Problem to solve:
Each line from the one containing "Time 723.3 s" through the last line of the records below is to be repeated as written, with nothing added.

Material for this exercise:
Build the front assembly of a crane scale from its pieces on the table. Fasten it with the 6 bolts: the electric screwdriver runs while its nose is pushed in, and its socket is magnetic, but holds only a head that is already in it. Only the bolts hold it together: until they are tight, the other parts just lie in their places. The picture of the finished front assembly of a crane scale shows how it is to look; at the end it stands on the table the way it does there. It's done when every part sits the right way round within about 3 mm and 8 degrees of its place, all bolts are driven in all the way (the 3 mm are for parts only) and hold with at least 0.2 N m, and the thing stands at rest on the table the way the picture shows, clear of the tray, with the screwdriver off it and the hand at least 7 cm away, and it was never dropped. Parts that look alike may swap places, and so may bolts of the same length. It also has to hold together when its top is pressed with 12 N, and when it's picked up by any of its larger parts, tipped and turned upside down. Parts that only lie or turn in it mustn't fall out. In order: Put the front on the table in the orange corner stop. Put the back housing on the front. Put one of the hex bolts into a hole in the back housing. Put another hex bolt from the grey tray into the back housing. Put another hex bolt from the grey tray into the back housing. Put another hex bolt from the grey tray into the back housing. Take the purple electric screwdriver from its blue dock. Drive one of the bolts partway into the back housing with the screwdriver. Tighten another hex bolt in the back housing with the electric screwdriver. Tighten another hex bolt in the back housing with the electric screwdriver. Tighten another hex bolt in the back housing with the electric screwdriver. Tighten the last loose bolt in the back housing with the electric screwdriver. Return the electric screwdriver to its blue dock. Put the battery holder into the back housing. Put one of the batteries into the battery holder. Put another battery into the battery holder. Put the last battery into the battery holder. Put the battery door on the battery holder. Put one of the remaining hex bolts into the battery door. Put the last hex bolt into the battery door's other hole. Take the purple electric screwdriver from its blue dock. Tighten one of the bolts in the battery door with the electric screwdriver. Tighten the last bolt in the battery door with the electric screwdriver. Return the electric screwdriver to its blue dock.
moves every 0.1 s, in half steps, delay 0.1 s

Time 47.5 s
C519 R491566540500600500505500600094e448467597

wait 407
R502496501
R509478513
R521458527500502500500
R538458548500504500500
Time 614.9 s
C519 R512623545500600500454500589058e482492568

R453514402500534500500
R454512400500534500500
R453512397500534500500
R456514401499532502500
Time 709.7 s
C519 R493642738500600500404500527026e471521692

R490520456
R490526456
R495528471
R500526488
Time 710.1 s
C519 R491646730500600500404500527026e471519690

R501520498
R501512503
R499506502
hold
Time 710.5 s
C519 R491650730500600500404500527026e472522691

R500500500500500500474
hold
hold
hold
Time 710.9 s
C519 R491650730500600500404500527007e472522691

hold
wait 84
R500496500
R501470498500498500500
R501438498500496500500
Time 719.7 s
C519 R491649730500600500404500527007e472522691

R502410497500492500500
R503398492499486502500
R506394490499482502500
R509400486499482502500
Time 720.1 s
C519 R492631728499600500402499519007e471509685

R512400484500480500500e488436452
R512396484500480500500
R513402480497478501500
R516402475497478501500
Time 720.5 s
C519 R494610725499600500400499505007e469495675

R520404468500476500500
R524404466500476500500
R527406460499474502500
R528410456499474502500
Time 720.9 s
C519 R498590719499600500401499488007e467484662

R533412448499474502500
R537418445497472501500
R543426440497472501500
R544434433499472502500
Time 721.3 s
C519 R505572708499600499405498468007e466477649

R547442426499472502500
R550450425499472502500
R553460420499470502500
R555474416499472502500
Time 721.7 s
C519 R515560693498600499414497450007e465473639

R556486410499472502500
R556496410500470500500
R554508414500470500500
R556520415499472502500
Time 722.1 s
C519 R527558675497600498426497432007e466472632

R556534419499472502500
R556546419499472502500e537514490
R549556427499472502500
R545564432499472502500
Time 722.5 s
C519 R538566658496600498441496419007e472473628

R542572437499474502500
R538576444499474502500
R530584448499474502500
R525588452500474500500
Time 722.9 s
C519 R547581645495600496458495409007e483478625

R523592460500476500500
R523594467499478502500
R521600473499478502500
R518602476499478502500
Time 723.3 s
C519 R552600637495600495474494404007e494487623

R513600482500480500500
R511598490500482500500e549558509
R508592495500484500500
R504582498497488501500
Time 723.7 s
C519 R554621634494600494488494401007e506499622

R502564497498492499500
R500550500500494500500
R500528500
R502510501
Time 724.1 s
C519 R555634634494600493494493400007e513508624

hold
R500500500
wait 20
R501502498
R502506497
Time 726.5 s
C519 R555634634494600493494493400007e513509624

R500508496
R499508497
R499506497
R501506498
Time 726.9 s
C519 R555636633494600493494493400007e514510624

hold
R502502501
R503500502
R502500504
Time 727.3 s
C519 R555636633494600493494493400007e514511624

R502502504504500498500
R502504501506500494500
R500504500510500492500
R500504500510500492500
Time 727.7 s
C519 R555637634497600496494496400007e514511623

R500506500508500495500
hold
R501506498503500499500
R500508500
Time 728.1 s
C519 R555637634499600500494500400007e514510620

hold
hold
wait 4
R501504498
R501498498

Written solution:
Time 723.3 s
C519 R552600637495600495474494404007e494487623

R513600482500480500500
R511598490500482500500e549558509
R508592495500484500500
R504582498497488501500
Time 723.7 s
C519 R554621634494600494488494401007e506499622

R502564497498492499500
R500550500500494500500
R500528500
R502510501
Time 724.1 s
C519 R555634634494600493494493400007e513508624

hold
R500500500
wait 20
R501502498
R502506497
Time 726.5 s
C519 R555634634494600493494493400007e513509624

R500508496
R499508497
R499506497
R501506498
Time 726.9 s
C519 R555636633494600493494493400007e514510624

hold
R502502501
R503500502
R502500504
Time 727.3 s
C519 R555636633494600493494493400007e514511624

R502502504504500498500
R502504501506500494500
R500504500510500492500
R500504500510500492500
Time 727.7 s
C519 R555637634497600496494496400007e514511623

R500506500508500495500
hold
R501506498503500499500
R500508500
Time 728.1 s
C519 R555637634499600500494500400007e514510620

hold
hold
wait 4
R501504498
R501498498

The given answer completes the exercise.